他卻是絲毫不諱言天夏殺到元夏門上來一事。其實他心裡也是這般想的,什麼臉面尊嚴都是虛假的,唯有自己的道行纔是真實的。
元夏過去那些聲名和所取得的成就和他有什麼關係?也用不着因此而沾沾自喜,那根本不屬於自己。也是如此,在天夏到來後他比其他司議更快接受了這個事實,半點也沒覺得有什麼不適。
金郅行見其言行,見其果真是來談事的,伸手一請,道:“向司議請坐。”又令人倒了一杯茶上來,道:“這是金某帶來的天夏的茶水,不妨一品。”
向司議坐了下來,當即就舉起案上的茶喝了一口,看去絲毫沒有嫌棄的意思,反而道:“別有一番風味。”
金郅行道:“向司議如此開明,倒是難得,金某卻是要請教閣下來意。”
向司議放下茶杯,道:“此事簡單,向某想問一聲,天夏來此何意?”
金郅行看他一眼,道:“既然元夏可去我天夏,我天夏爲何來不得元夏?再說金某在此爲使,與諸位一般,也不知我天夏會這個時候打過來,所以也沒辦法給向司議什麼答案。”
向司議道:“不清楚,我們可以讓金駐使你問清楚啊。”
金郅行看了看他。
向司議卻是從袖中取拿出了一封書信,遞過去道:“煩請金駐使將這封書信交給貴方,我們會開一條通路讓你安穩去往貴方所在,不管有無結果,都要勞煩金駐使你回來告知一聲了。”
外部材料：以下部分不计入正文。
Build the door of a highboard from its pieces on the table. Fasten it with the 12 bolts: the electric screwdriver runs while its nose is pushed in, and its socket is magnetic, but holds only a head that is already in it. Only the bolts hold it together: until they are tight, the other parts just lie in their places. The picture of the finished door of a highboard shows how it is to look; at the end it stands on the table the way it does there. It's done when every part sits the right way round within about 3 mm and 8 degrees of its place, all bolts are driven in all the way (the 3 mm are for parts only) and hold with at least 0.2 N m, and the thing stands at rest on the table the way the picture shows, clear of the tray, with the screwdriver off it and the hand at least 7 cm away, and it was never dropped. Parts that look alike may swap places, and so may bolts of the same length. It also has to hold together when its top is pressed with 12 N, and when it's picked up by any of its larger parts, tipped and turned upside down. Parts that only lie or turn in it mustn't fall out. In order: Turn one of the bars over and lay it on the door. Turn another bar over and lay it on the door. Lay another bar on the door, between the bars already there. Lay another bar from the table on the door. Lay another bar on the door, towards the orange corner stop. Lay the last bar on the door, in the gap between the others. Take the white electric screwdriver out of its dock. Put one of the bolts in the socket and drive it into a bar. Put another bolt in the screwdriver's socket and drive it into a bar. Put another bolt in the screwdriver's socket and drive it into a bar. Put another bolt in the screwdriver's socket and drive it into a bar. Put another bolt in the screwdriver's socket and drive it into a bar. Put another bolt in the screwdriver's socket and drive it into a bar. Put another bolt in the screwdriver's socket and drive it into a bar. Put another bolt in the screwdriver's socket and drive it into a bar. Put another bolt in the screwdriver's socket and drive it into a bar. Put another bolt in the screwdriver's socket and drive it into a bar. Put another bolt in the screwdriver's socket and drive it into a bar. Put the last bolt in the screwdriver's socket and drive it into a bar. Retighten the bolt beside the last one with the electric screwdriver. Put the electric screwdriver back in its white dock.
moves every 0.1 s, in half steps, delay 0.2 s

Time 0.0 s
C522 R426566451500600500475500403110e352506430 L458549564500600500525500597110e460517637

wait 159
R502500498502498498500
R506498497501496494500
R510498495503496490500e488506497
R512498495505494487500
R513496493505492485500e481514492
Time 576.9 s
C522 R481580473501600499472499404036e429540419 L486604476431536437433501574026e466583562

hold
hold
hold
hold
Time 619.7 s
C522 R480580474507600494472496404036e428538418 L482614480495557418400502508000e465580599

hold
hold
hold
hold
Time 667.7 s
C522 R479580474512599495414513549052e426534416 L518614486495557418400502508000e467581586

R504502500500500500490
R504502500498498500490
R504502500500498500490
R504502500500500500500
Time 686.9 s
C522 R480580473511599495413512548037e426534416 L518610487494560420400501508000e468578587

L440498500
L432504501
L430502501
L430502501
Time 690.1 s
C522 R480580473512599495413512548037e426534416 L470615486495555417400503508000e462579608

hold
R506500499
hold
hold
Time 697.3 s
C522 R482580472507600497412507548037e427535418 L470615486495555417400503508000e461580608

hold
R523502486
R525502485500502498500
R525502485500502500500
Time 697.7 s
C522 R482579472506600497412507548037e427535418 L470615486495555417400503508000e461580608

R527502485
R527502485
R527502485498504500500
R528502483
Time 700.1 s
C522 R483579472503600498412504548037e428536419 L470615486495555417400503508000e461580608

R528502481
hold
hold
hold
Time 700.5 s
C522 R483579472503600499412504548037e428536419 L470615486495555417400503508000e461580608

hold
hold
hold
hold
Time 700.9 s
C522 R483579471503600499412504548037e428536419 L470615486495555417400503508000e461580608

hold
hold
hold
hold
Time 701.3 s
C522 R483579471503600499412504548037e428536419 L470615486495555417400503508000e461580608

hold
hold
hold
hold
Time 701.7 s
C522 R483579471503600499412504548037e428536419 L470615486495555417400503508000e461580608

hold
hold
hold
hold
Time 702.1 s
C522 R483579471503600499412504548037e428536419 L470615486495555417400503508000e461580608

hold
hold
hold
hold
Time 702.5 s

金郅行看了一眼,卻沒有伸手去拿。向司議笑了一笑,道:“金駐使,這上面沒有任何禁制,上面的話也沒什麼好隱瞞的,金駐使可以先行看過,再是把話帶了回去,不過爲求不曾出得偏差,還請回復之時附註一份。”
金郅行這纔拿起,打開一看,不覺訝然,這裡面的條件讓他覺得有些不可思議。他想了想,將書信放下,道:“既然如此有誠意,金某願意走一趟,還請向司議放開通道。”
向司議笑道:“早就爲金駐使準備好了。”他拿出一枚玉符擺在案上,並道:“持此符自可暢通無阻,向某便在此等候金駐使的回覆了。”